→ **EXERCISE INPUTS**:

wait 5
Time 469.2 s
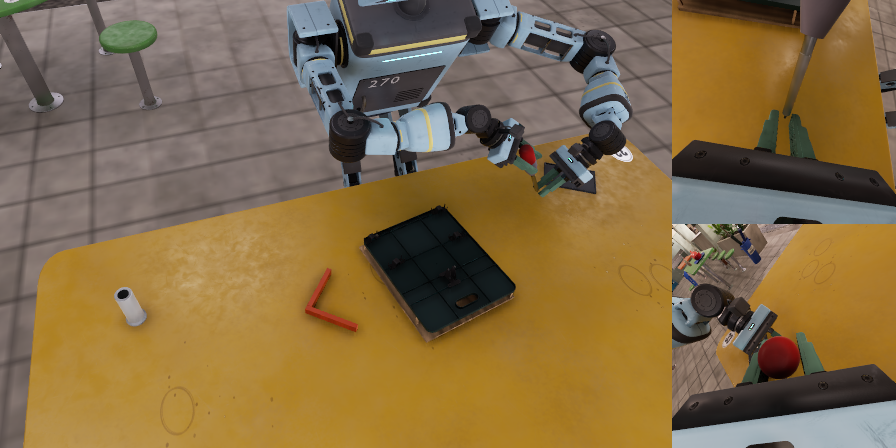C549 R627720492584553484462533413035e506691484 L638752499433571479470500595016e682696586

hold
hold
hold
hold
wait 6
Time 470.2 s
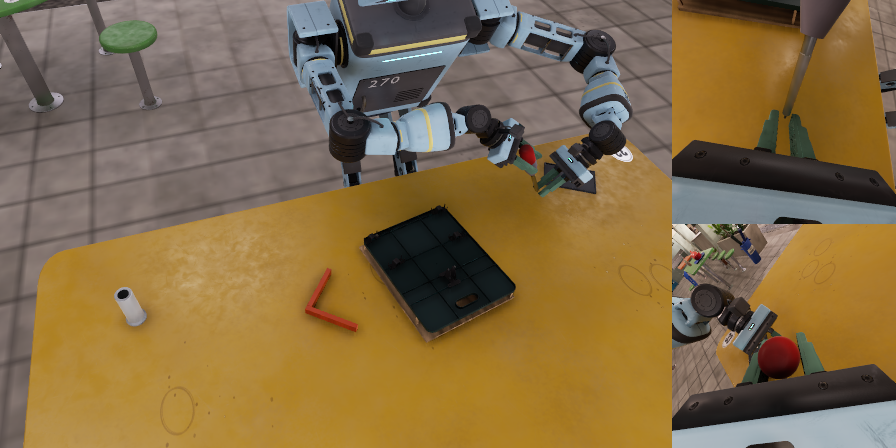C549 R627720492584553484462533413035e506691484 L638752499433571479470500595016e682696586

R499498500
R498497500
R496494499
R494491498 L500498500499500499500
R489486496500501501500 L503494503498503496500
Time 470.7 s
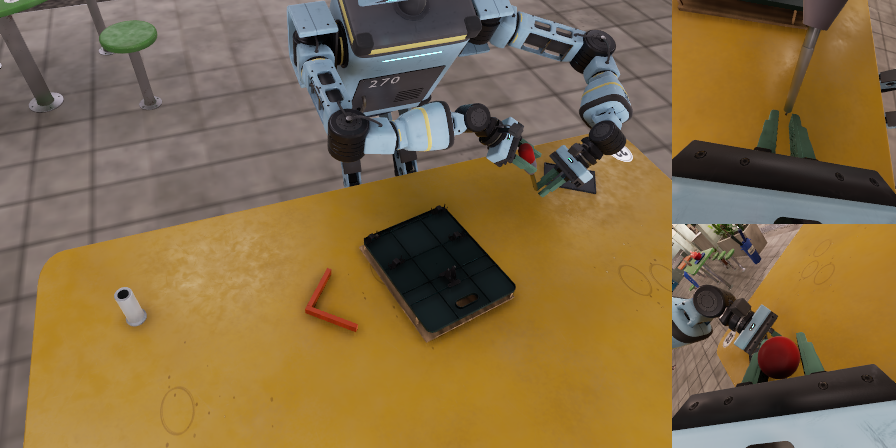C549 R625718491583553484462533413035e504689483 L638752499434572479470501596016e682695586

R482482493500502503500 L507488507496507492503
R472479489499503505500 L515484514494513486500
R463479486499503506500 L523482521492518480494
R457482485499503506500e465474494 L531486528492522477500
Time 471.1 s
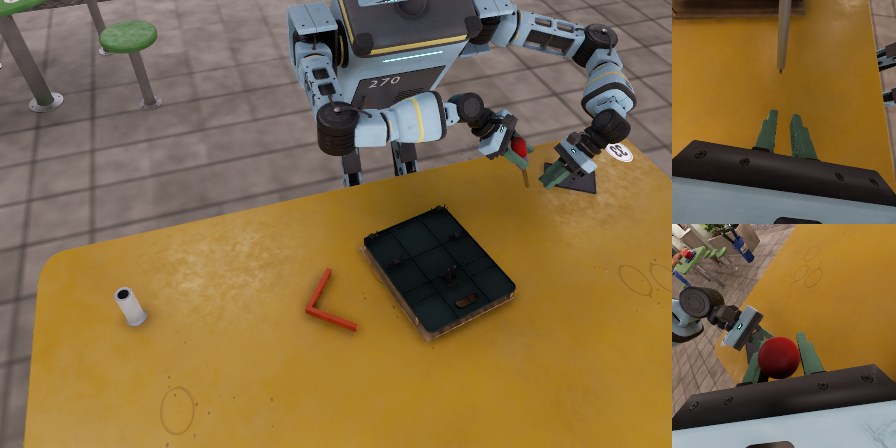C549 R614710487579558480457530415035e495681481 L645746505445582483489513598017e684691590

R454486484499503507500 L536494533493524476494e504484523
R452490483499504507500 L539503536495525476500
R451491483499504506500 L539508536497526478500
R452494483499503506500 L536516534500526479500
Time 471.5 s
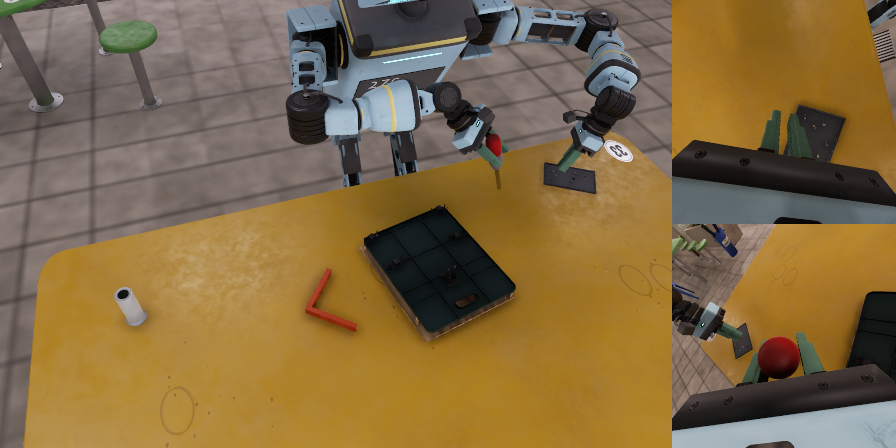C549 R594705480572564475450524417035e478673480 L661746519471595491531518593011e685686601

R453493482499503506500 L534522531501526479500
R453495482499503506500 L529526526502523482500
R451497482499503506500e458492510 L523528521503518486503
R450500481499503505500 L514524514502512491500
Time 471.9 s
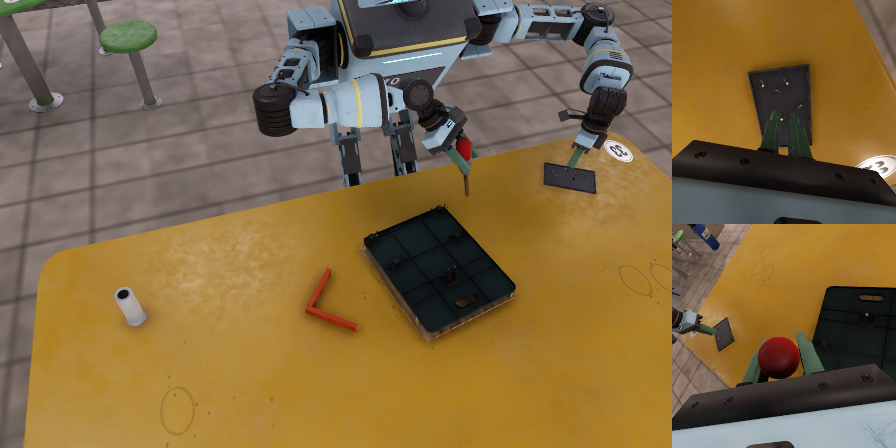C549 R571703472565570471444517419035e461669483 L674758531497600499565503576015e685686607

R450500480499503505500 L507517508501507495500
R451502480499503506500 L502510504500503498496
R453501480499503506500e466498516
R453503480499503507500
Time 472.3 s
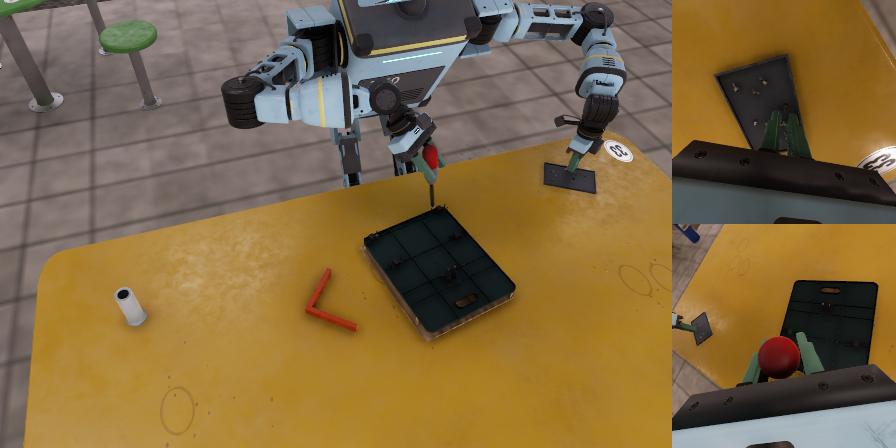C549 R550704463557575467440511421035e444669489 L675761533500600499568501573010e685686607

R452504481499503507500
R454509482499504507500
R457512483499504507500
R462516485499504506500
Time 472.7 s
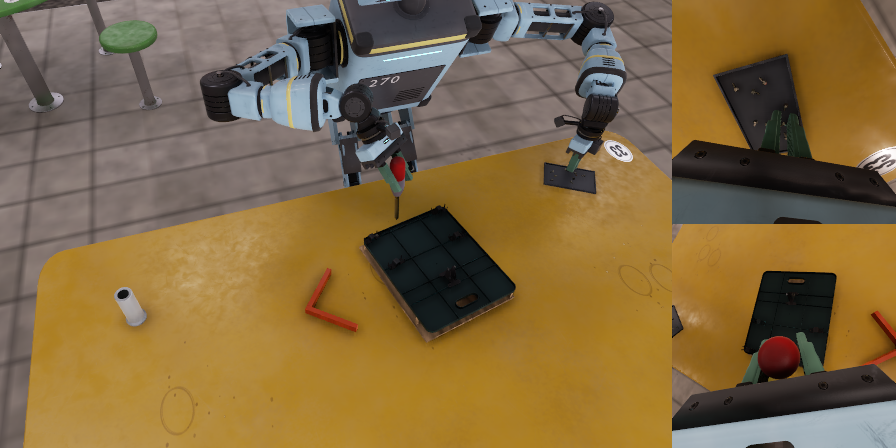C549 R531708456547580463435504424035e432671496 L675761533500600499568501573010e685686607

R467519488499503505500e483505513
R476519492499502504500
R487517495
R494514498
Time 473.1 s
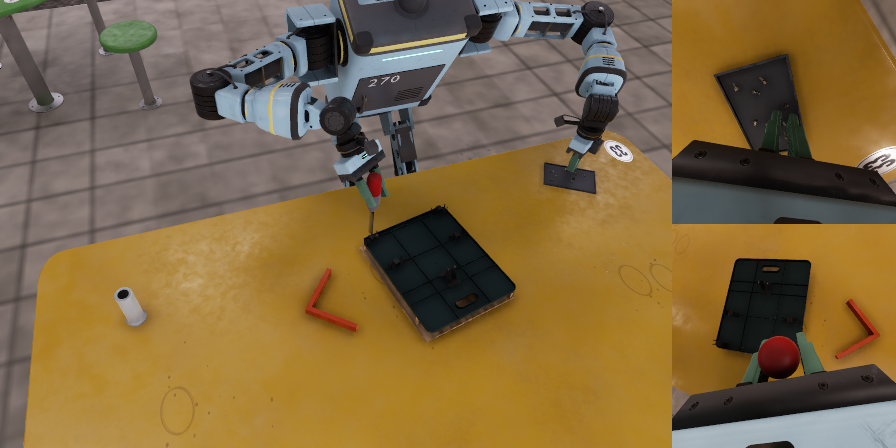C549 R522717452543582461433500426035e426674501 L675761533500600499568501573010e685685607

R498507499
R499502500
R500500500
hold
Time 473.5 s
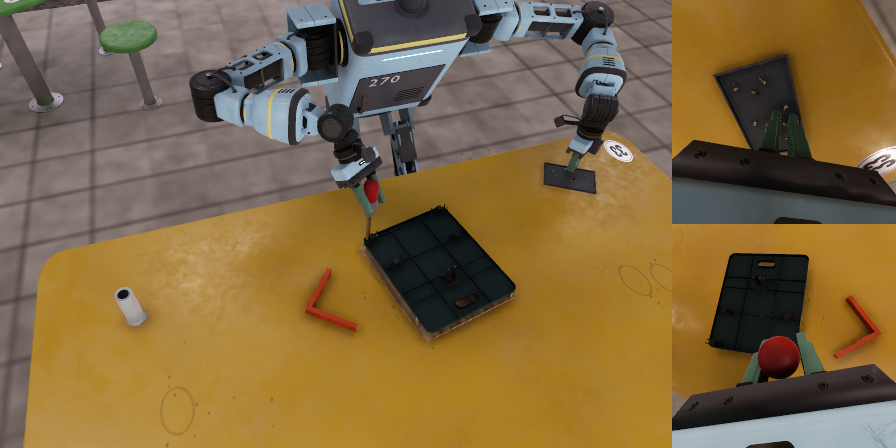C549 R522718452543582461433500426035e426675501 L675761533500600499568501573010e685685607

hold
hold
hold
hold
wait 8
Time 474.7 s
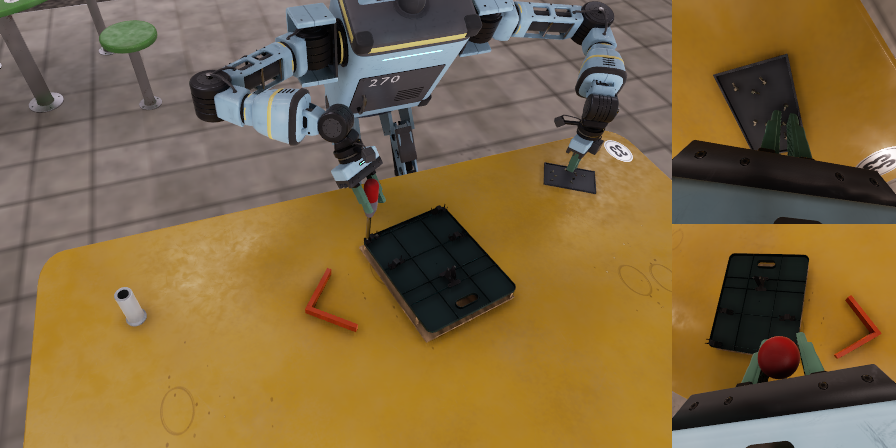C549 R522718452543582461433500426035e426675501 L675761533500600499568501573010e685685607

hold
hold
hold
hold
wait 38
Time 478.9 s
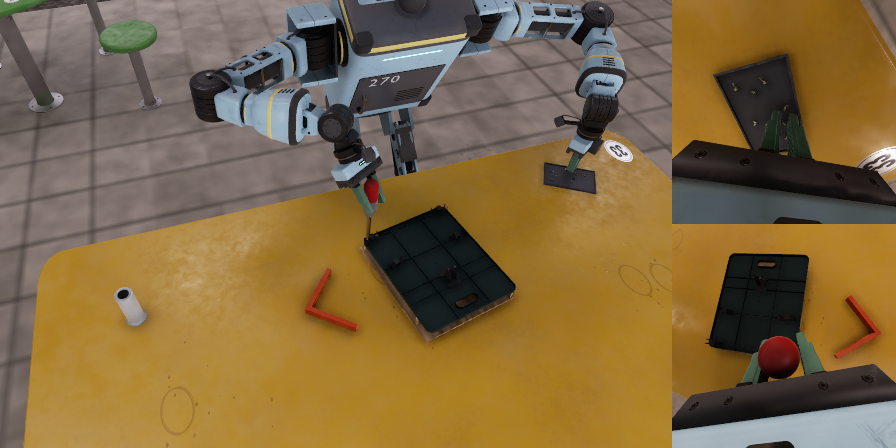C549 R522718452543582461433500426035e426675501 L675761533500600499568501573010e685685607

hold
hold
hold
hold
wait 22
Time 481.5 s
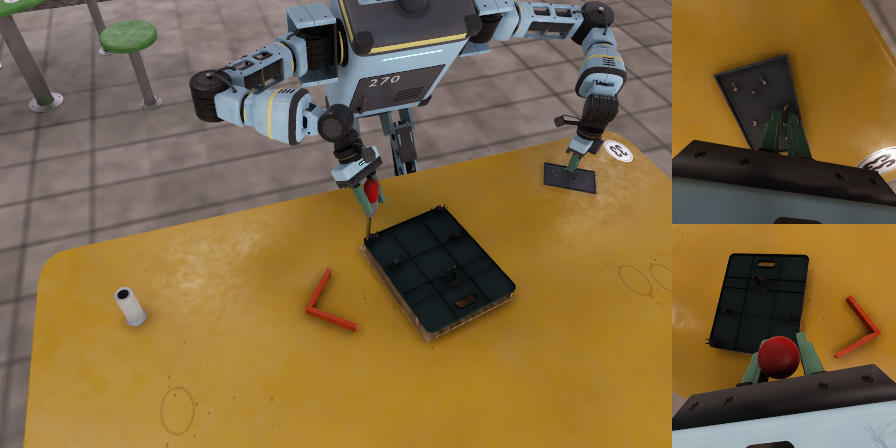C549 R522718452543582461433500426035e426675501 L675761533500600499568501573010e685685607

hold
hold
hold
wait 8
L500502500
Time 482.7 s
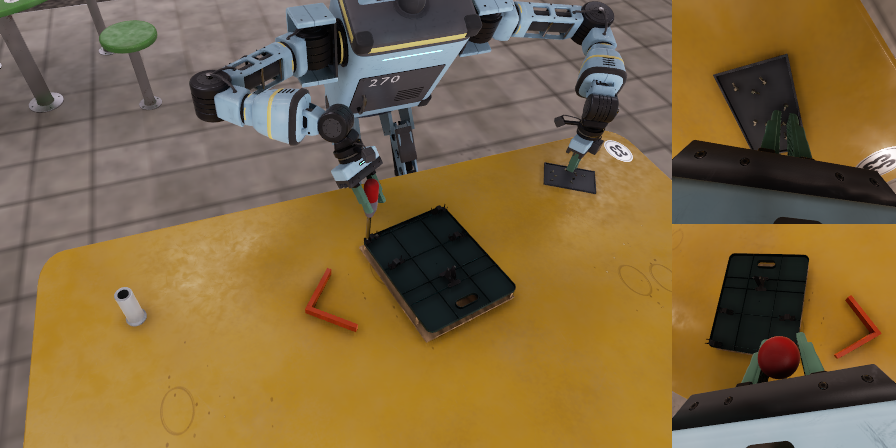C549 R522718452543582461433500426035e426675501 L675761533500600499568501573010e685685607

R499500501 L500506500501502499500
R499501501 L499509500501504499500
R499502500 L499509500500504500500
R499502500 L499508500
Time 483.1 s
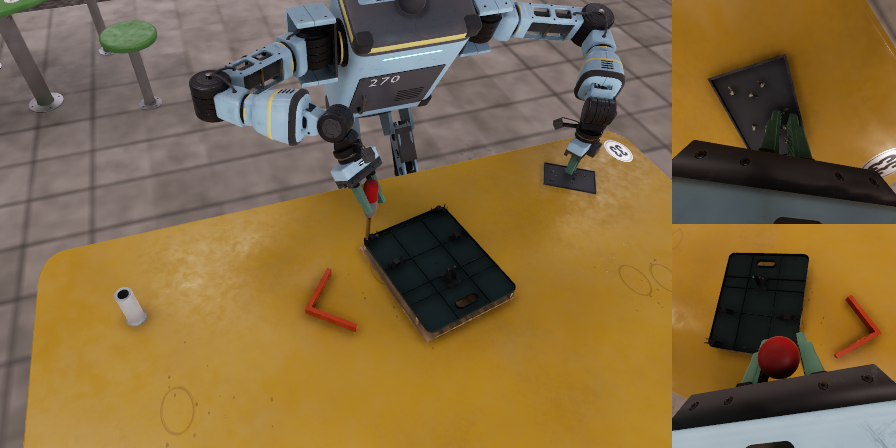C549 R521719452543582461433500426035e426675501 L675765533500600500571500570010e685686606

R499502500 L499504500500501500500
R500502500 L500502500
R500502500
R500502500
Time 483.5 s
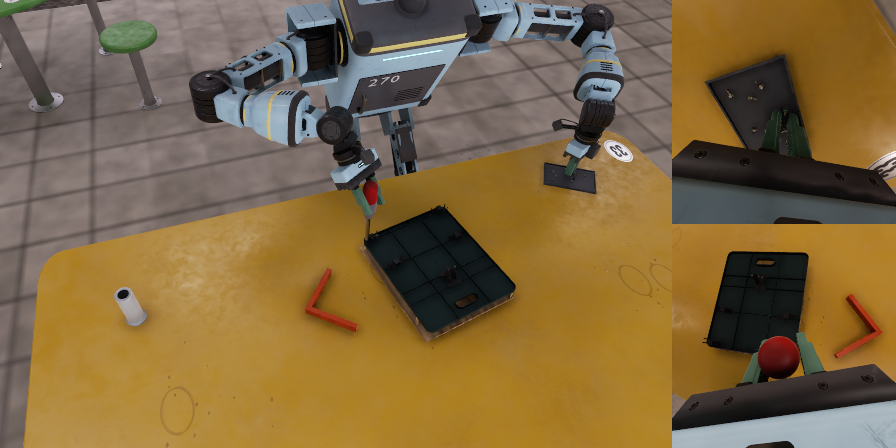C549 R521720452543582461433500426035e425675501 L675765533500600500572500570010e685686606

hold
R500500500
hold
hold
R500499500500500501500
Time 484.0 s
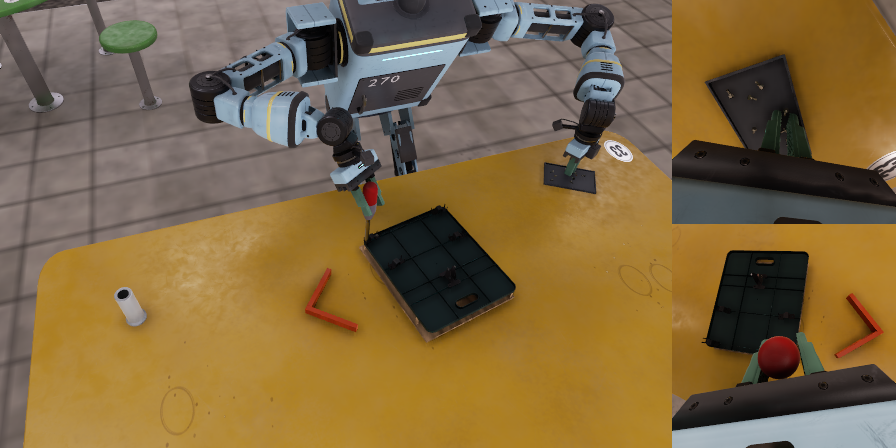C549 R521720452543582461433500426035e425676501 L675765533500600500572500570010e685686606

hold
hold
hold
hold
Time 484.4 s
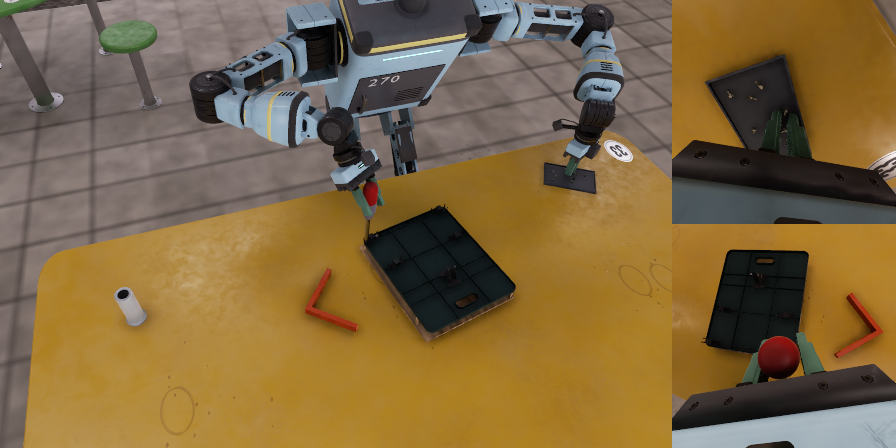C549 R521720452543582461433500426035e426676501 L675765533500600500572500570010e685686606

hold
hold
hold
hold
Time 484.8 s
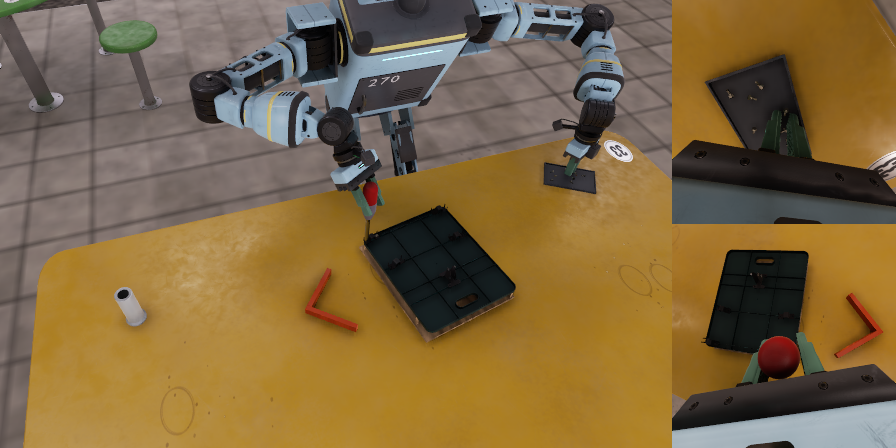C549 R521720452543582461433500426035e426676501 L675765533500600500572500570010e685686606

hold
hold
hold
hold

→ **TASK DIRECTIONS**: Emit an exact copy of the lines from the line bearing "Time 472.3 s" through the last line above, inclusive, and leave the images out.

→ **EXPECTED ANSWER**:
Time 472.3 s
C549 R550704463557575467440511421035e444669489 L675761533500600499568501573010e685686607

R452504481499503507500
R454509482499504507500
R457512483499504507500
R462516485499504506500
Time 472.7 s
C549 R531708456547580463435504424035e432671496 L675761533500600499568501573010e685686607

R467519488499503505500e483505513
R476519492499502504500
R487517495
R494514498
Time 473.1 s
C549 R522717452543582461433500426035e426674501 L675761533500600499568501573010e685685607

R498507499
R499502500
R500500500
hold
Time 473.5 s
C549 R522718452543582461433500426035e426675501 L675761533500600499568501573010e685685607

hold
hold
hold
hold
wait 8
Time 474.7 s
C549 R522718452543582461433500426035e426675501 L675761533500600499568501573010e685685607

hold
hold
hold
hold
wait 38
Time 478.9 s
C549 R522718452543582461433500426035e426675501 L675761533500600499568501573010e685685607

hold
hold
hold
hold
wait 22
Time 481.5 s
C549 R522718452543582461433500426035e426675501 L675761533500600499568501573010e685685607

hold
hold
hold
wait 8
L500502500
Time 482.7 s
C549 R522718452543582461433500426035e426675501 L675761533500600499568501573010e685685607

R499500501 L500506500501502499500
R499501501 L499509500501504499500
R499502500 L499509500500504500500
R499502500 L499508500
Time 483.1 s
C549 R521719452543582461433500426035e426675501 L675765533500600500571500570010e685686606

R499502500 L499504500500501500500
R500502500 L500502500
R500502500
R500502500
Time 483.5 s
C549 R521720452543582461433500426035e425675501 L675765533500600500572500570010e685686606

hold
R500500500
hold
hold
R500499500500500501500
Time 484.0 s
C549 R521720452543582461433500426035e425676501 L675765533500600500572500570010e685686606

hold
hold
hold
hold
Time 484.4 s
C549 R521720452543582461433500426035e426676501 L675765533500600500572500570010e685686606

hold
hold
hold
hold
Time 484.8 s
C549 R521720452543582461433500426035e426676501 L675765533500600500572500570010e685686606

hold
hold
hold
hold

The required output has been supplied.